Frank and Stanley managed to hold onto the sides of the canoe and floated about 150 feet. Frank saw a nearby stone wall and thought he could wade to it so he let go of the boat and started towards it. The water came to about his shoulders and was running very swiftly but it appeared that Frank would make it. He was half way across when he stopped and turned back toward Stanley. The boys on the bank were yelling encouraging things to Frank and they were not sure what he was thinking but they speculated that he remembered that his best friend could not swim. Frank had just started to wade back toward the boat when, without any warning, he slipped under the water and didn’t return to the surface.
Everyone who witnessed this event must have been terrified but none more than Stanley Storey, Frank’s best friend. One could only imagine his feelings as he clung to the side of the canoe and watched helplessly as his friend disappeared beneath the water.
Stanley probably believed he was about to share the same fate as Frank, but he was pulled to safety by the friends in the first canoe. Another friend plunged into the river, hysterically screaming Frank’s name until some passerby grabbed him and restrained him.
Frank’s parents received the tragic news in the worst way imaginable, with a telephone call. Authorities searched for days to find Frank’s body and had just called off the search when a pearl buyer, E.J. Peacock recovered Frank on an island about 4 miles south of Rockford.
This poor family must have felt cursed when Frank’s beloved grandmother, weakened by her grief at the loss of her grandson, collapsed at his funeral and succumbed to pneumonia within days. The family buried her beside Frank in Cedar Bluff Cemetery.

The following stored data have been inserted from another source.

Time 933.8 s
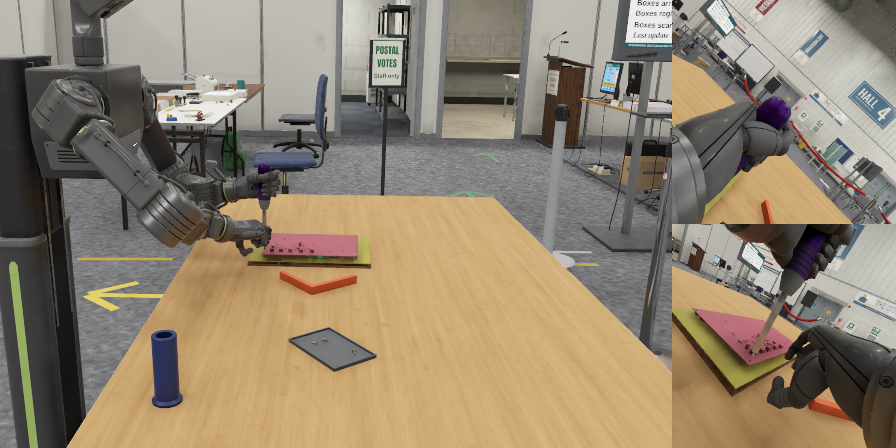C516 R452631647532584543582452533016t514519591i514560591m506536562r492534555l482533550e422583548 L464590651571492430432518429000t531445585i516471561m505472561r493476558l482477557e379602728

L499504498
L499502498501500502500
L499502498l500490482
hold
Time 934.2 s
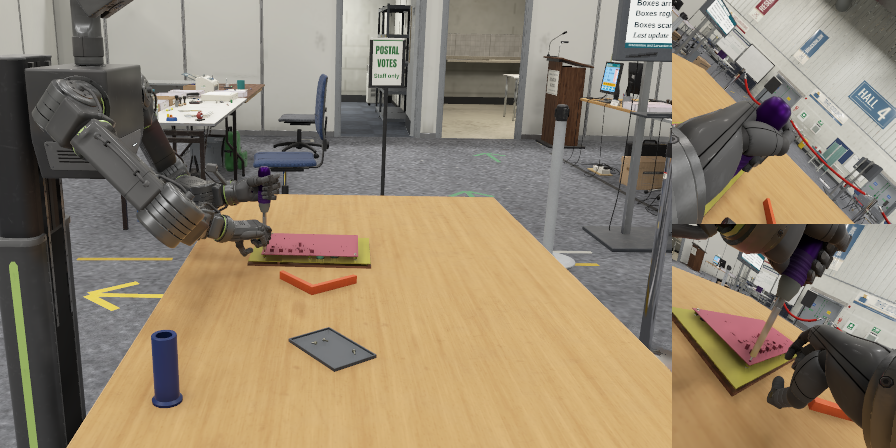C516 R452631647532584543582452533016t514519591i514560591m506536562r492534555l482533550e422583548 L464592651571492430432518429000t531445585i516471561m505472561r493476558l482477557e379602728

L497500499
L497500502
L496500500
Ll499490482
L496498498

C.P. Briggs was the principal of Rockford High School at the time of Frank’s death. He was asked by the family to speak at Frank’s funeral. He spoke these moving words:
“His young life was well lived and although his going has bowed all in grief, there is some consolation in the thought that what he done, he done well and the memory of his splendid young manhood and accomplishments will leave an impression on school life and this community that years will not efface.”